Use the monitor command ``savevm`` to create a new VM snapshot or
replace an existing one. A human readable name can be assigned to each
snapshot in addition to its numerical ID.
Use ``loadvm`` to restore a VM snapshot and ``delvm`` to remove a VM
snapshot. ``info snapshots`` lists the available snapshots with their
associated information::
(qemu) info snapshots
Snapshot devices: hda
Snapshot list (from hda):
ID TAG VM SIZE DATE VM CLOCK
1 start 41M 2006-08-06 12:38:02 00:00:14.954
2 40M 2006-08-06 12:43:29 00:00:18.633
3 msys 40M 2006-08-06 12:44:04 00:00:23.514
A VM snapshot is made of a VM state info (its size is shown in
``info snapshots``) and a snapshot of every writable disk image. The VM
state info is stored in the first ``qcow2`` non removable and writable
block device.

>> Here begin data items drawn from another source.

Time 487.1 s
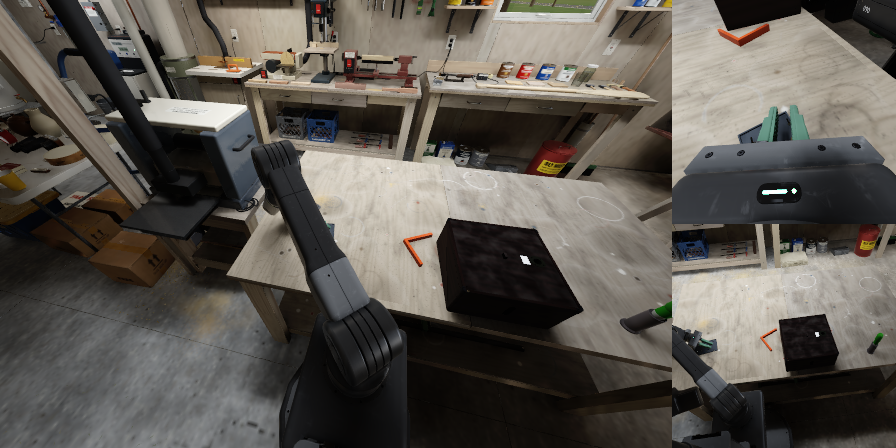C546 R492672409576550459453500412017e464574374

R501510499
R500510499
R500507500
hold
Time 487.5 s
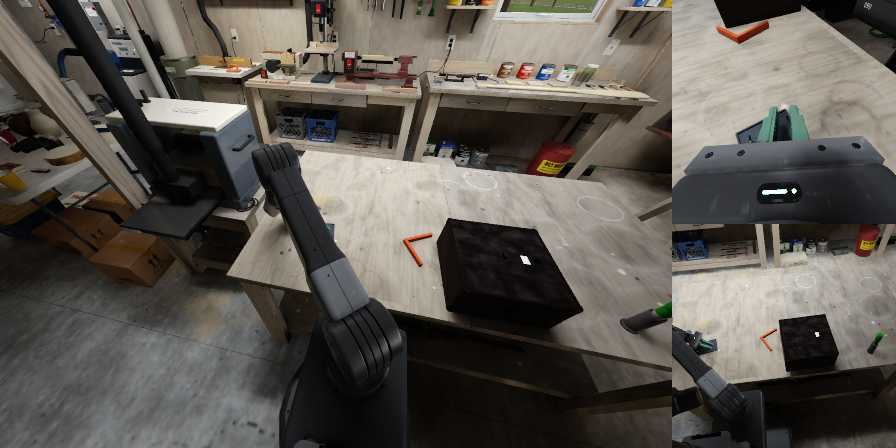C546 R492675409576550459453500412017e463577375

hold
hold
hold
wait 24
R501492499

The disk image snapshots are stored in every disk image.
The size of a snapshot in a disk image is difficult to evaluate and is
not shown by ``info snapshots`` because the associated disk sectors are
shared among all the snapshots to save disk space (otherwise each
snapshot would need a full copy of all the disk images).
When using the (unrelated) ``-snapshot`` option
(:ref:`disk_005fimages_005fsnapshot_005fmode`),
you can always make VM snapshots, but they are deleted as soon as you
exit QEMU.
VM snapshots currently have the following known limitations:
- They cannot cope with removable devices if they are removed or
inserted after a snapshot is done.
- A few device drivers still have incomplete snapshot support so their
state is not saved or restored properly (in particular USB).